I titled this class “Slow Farming” after the “Slow Food” (https://www.slowfoodusa.org/about-us) and “Slow Money” (https://slowmoney.org/about/principles) movements, which emphasize the revitalization of local food traditions and investment in community food systems as means of resisting corporate control of food and farming systems. I think we need to extend these “slow” conversations to include the growing of food as well so that more people have the ability to access the deep pleasure and responsibility of growing their own food. I hope this class will contribute to that for each of you.
John's
Reflection:
I
have grown old in a society that promotes competition and condones violence in
myriad forms. Much of my work and play in this life has been focused on
restoring balance by encouraging and attempting to live in support of these
principles:
Cooperation
and Collaboration
Respect
for diversity
Justice,
Justice, Justice
Nonviolence
After
40+ years of gardening and farming, I feel like a child again.
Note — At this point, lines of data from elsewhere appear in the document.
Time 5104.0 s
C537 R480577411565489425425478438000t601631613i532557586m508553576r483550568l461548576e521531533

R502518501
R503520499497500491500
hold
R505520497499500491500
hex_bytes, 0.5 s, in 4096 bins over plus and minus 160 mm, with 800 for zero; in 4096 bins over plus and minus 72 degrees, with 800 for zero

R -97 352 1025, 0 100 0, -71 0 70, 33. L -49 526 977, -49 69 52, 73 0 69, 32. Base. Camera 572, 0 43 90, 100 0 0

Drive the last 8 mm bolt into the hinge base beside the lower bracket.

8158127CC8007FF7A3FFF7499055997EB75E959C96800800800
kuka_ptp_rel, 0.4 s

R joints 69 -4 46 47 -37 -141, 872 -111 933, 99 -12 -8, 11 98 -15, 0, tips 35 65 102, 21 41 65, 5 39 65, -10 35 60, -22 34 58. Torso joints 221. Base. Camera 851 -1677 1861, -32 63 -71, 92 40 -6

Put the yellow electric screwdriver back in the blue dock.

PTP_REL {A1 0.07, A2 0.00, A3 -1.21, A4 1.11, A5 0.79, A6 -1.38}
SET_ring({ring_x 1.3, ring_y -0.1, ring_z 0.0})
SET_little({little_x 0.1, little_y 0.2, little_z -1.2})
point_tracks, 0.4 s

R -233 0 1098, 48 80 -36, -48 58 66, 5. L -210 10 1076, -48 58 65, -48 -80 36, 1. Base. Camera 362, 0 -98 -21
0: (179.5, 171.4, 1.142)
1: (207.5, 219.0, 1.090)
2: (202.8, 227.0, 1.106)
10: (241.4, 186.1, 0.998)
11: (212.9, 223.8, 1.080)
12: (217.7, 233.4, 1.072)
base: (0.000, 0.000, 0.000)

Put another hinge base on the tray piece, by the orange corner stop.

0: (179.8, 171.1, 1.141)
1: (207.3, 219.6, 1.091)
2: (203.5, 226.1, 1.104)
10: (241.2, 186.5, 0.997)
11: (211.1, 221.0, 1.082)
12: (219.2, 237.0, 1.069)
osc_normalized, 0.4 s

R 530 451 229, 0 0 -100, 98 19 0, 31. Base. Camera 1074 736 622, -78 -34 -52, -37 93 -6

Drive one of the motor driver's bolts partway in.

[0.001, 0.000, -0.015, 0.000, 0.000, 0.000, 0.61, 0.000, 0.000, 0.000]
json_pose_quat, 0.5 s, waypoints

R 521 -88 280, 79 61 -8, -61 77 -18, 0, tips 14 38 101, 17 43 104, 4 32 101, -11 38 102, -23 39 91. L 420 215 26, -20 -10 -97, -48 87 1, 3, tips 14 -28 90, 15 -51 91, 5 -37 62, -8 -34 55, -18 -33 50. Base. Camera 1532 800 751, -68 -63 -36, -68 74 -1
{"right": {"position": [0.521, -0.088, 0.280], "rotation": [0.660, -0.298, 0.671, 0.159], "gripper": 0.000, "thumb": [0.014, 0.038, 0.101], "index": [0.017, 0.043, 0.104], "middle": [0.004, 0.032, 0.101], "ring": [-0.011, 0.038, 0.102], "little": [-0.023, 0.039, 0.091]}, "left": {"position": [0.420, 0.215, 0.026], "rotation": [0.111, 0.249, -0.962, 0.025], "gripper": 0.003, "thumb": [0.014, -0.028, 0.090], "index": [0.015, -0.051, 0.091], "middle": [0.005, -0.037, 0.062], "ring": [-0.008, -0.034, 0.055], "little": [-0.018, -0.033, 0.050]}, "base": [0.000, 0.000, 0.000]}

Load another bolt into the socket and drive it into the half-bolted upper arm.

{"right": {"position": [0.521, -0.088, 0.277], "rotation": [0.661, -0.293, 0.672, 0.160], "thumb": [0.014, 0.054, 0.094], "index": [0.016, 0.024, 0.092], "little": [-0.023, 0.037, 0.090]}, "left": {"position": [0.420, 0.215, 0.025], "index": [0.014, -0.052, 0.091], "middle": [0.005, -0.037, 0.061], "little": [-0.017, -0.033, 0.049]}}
Much of what I
always "sensed" about these two potentially noble adventures are
being confirmed. In the larger scheme of things, all parts of an
ecosystem--animals, trees and plants, fungi, microbes, etc., are collaborating
and cooperating to maintain balance and health. The greater the diversity
present in all realms, the more healthy the system. In my love and affection
for gardening and farming, the more I collaborate and cooperate with this
process, the healthier I, we, become.